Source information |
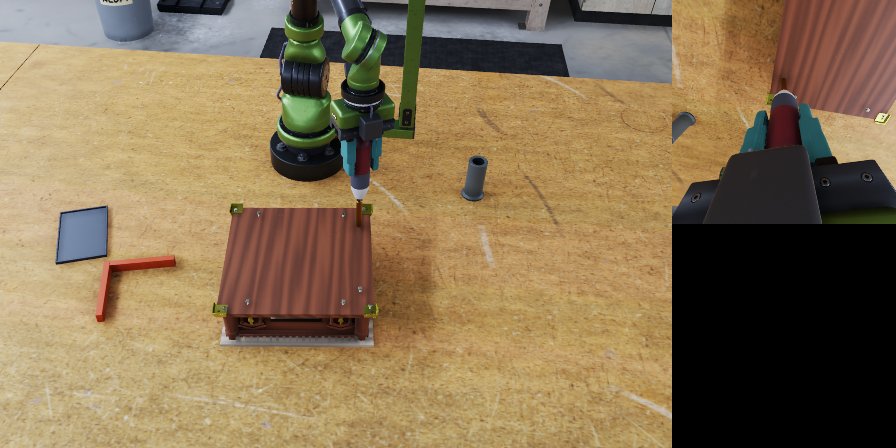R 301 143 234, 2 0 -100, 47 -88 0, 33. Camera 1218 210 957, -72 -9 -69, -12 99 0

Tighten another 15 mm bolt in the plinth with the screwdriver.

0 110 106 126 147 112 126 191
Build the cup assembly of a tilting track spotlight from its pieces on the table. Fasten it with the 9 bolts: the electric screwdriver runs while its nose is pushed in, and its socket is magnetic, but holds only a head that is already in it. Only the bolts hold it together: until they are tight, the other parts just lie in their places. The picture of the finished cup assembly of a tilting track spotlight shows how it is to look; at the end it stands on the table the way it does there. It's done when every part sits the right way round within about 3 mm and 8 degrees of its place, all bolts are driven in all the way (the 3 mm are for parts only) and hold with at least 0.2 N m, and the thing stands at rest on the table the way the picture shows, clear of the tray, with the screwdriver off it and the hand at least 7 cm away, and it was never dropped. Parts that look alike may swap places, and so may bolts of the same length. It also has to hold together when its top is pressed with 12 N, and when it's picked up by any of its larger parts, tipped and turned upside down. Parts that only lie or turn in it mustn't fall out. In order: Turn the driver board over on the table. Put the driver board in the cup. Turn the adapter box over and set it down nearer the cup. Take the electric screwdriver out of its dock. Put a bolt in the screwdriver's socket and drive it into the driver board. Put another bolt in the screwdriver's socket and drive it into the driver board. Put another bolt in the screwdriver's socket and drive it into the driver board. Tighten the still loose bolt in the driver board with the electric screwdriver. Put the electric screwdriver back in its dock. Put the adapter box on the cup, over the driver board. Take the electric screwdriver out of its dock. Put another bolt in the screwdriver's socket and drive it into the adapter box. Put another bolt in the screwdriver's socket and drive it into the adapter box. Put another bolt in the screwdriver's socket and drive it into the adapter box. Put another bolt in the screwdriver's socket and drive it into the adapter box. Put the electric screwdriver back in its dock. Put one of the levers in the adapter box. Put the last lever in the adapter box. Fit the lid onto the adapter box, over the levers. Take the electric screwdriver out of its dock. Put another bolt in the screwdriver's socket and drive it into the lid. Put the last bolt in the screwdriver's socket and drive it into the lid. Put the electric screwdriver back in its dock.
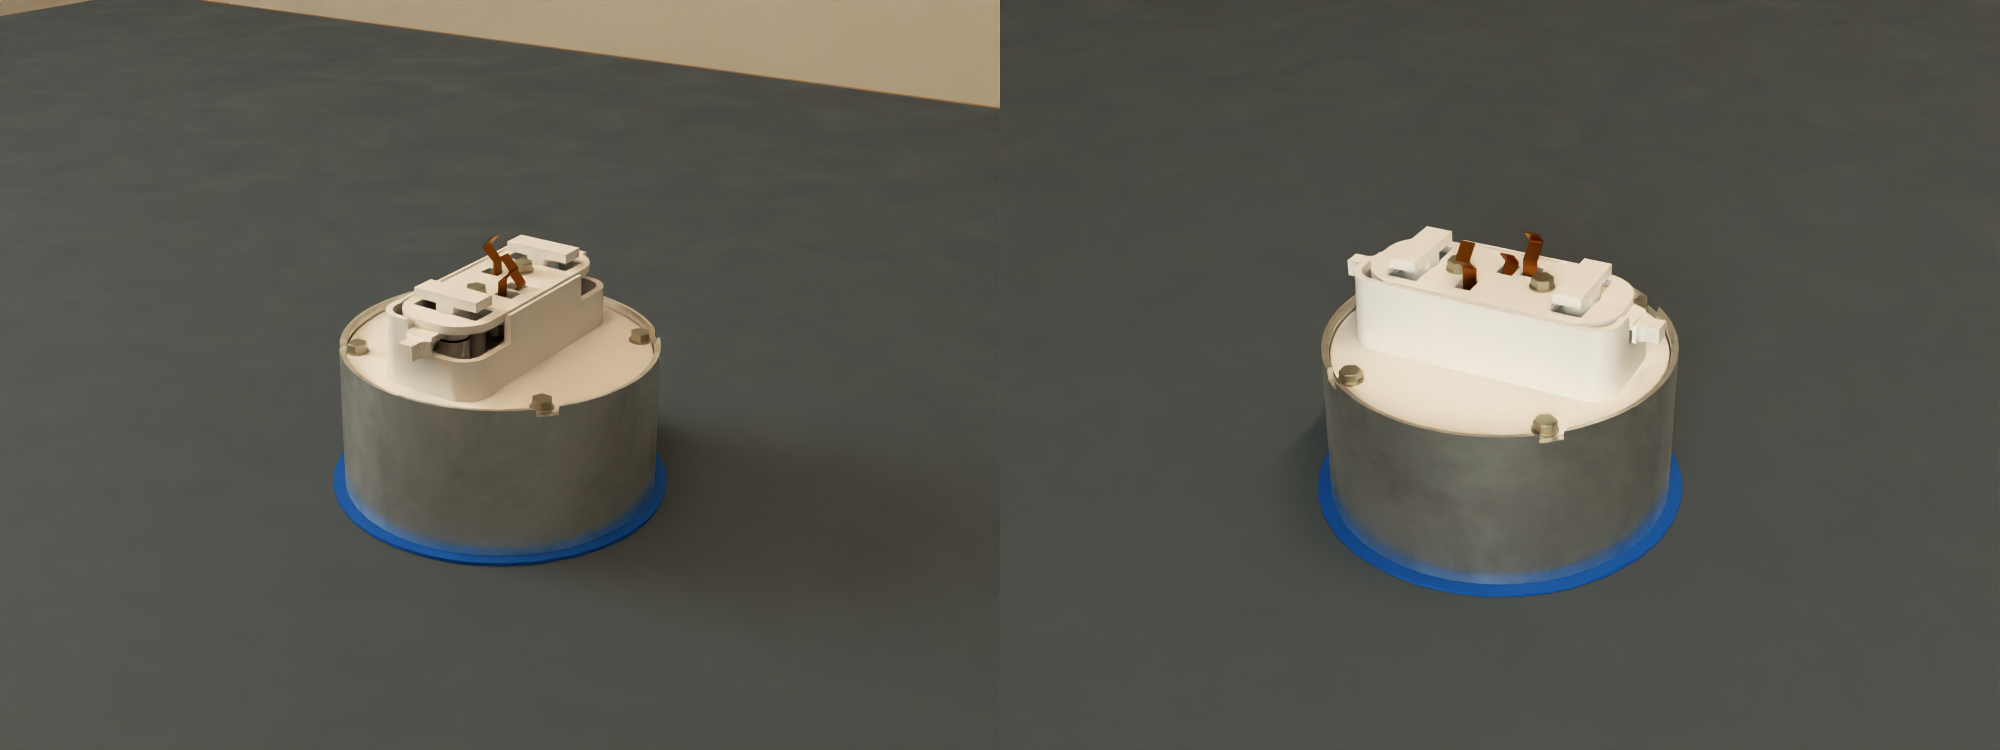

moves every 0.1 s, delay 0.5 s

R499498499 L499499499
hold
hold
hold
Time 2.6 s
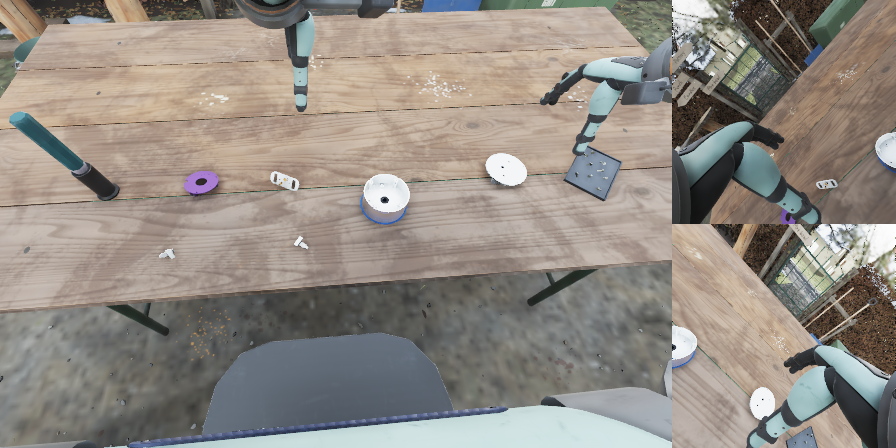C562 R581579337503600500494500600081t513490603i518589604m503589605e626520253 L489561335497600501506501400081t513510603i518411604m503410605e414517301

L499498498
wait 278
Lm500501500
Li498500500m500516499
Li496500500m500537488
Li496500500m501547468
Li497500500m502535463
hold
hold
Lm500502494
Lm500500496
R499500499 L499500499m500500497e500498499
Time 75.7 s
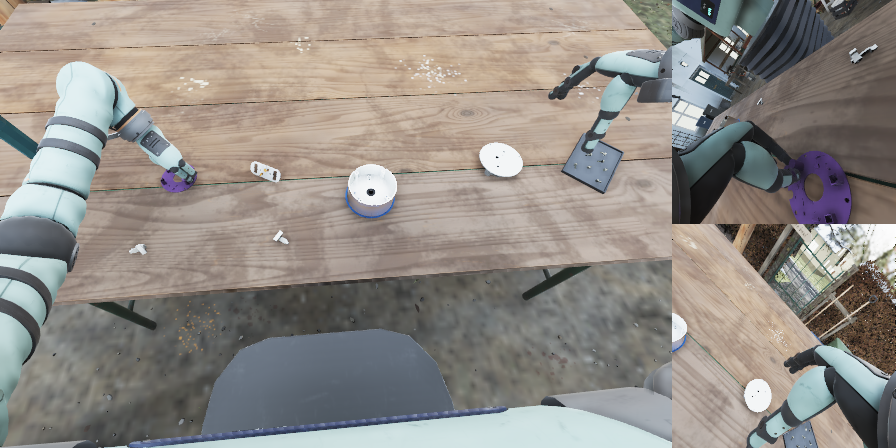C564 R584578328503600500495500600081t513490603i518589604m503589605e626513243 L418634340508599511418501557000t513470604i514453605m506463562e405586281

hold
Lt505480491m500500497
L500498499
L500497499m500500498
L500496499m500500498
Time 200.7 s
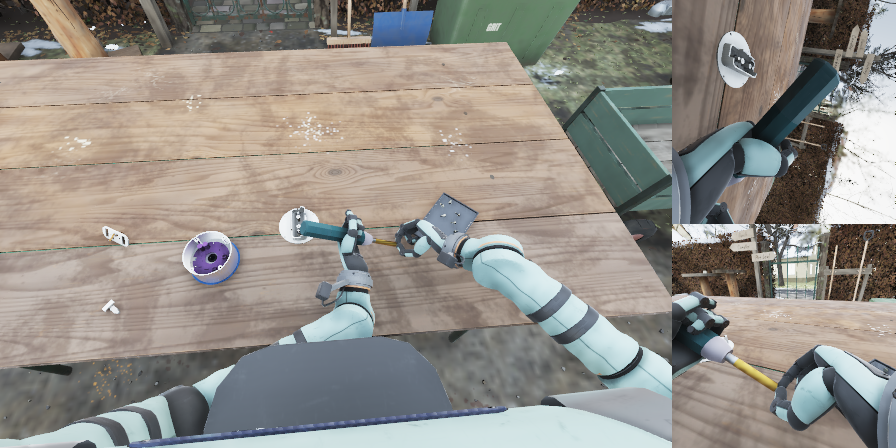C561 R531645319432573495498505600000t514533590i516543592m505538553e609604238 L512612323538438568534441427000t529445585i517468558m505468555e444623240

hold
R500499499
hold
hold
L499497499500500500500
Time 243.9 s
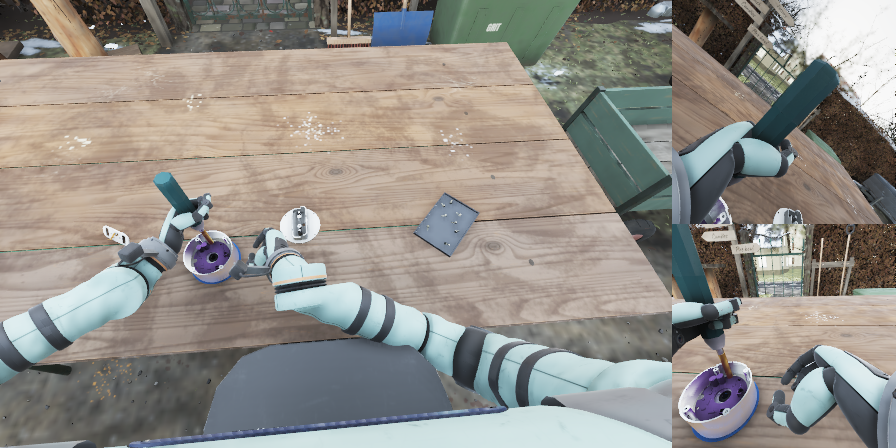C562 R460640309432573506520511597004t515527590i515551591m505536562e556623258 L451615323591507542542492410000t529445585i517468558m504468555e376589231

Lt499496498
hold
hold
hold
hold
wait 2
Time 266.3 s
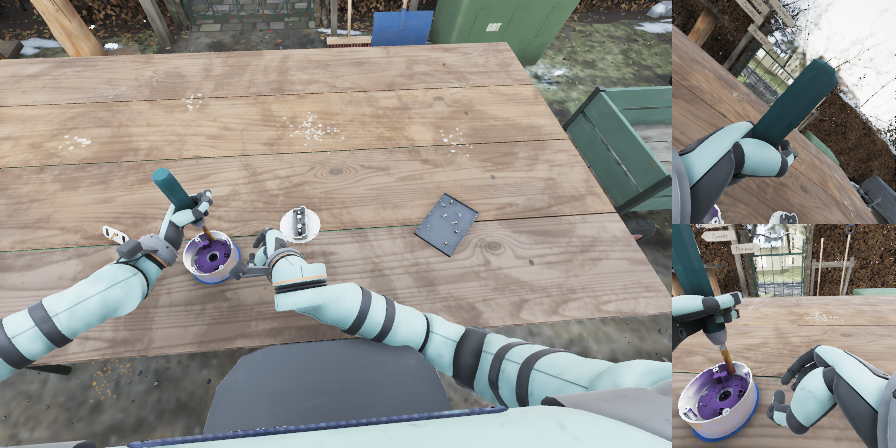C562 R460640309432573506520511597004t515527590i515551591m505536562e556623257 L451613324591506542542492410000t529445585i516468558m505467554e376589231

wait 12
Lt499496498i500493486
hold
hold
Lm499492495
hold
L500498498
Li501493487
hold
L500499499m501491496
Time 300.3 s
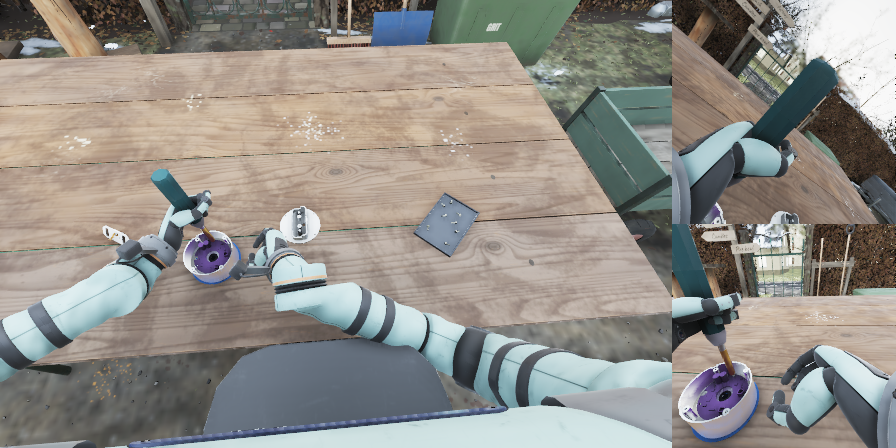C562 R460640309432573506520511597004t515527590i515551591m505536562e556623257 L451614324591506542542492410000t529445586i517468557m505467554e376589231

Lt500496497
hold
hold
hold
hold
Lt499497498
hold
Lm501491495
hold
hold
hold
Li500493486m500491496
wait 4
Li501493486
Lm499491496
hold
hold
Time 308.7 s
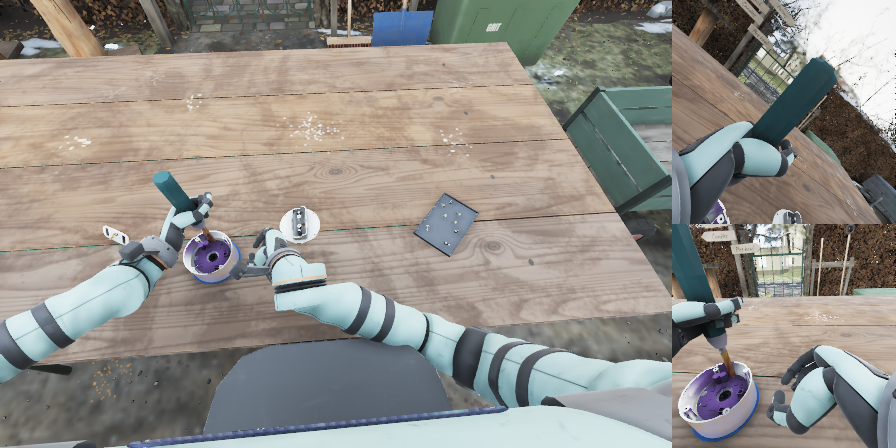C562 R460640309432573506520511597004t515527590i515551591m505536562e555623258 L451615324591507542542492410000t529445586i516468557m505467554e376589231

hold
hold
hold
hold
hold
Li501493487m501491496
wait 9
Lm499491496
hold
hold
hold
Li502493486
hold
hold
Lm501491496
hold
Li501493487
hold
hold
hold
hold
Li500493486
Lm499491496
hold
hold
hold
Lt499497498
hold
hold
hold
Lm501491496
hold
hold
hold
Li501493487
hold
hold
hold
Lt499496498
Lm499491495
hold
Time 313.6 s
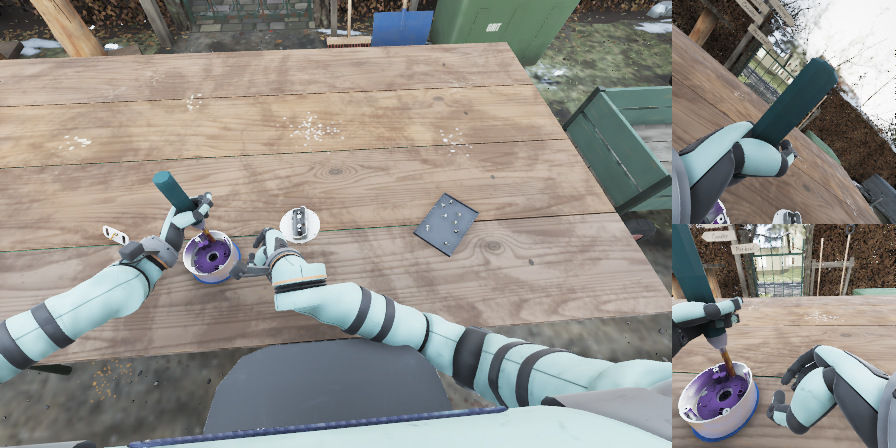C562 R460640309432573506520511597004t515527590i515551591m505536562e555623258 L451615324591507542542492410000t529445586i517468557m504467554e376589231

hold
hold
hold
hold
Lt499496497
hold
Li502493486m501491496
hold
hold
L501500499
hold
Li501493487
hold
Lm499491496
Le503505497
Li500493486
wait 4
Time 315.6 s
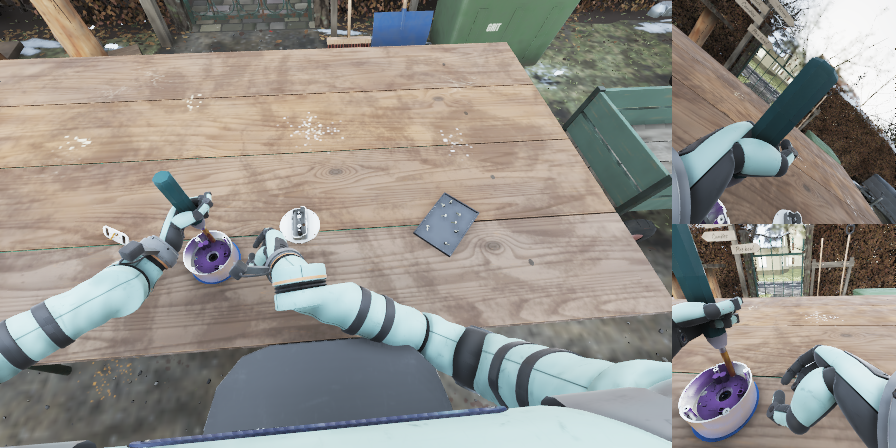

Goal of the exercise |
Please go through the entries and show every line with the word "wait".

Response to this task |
wait 278
wait 2
wait 12
wait 4
wait 9
wait 4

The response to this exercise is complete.